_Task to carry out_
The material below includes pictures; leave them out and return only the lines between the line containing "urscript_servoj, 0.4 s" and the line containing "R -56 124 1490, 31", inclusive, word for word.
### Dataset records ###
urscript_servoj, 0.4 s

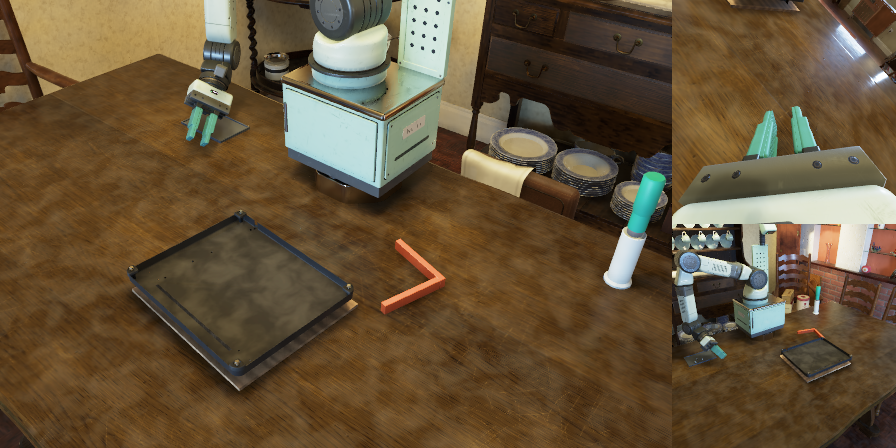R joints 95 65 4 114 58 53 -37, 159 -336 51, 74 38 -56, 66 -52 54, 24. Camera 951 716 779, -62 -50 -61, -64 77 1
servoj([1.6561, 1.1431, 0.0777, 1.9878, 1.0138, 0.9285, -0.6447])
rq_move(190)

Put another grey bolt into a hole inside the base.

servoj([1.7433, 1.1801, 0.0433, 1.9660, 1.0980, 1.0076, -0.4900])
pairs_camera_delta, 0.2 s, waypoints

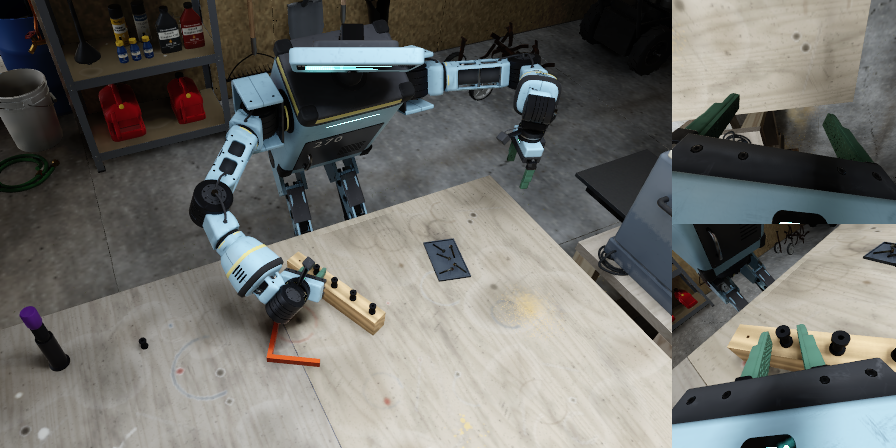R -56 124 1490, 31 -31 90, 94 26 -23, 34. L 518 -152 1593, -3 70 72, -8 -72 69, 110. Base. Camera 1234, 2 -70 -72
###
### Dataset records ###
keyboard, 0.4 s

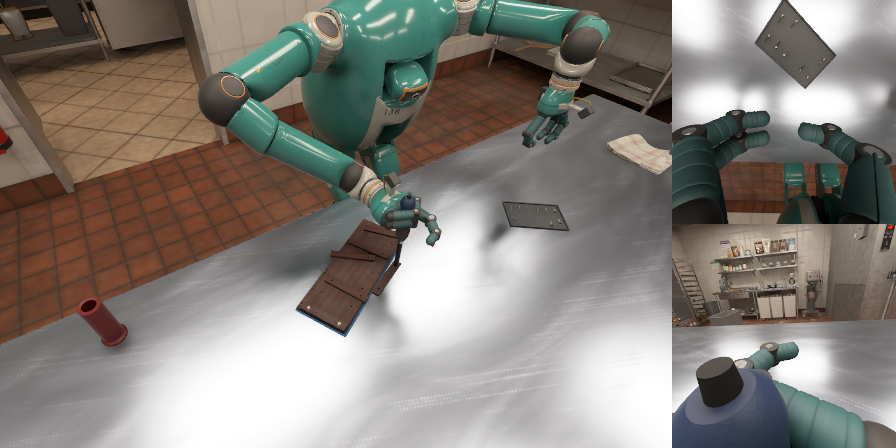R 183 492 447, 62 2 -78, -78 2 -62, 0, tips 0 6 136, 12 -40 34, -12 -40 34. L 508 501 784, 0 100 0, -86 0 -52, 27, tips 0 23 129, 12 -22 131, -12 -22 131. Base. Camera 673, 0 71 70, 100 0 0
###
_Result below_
urscript_servoj, 0.4 s

R joints 95 65 4 114 58 53 -37, 159 -336 51, 74 38 -56, 66 -52 54, 24. Camera 951 716 779, -62 -50 -61, -64 77 1
servoj([1.6561, 1.1431, 0.0777, 1.9878, 1.0138, 0.9285, -0.6447])
rq_move(190)

Put another grey bolt into a hole inside the base.

servoj([1.7433, 1.1801, 0.0433, 1.9660, 1.0980, 1.0076, -0.4900])
pairs_camera_delta, 0.2 s, waypoints

R -56 124 1490, 31 -31 90, 94 26 -23, 34. L 518 -152 1593, -3 70 72, -8 -72 69, 110. Base. Camera 1234, 2 -70 -72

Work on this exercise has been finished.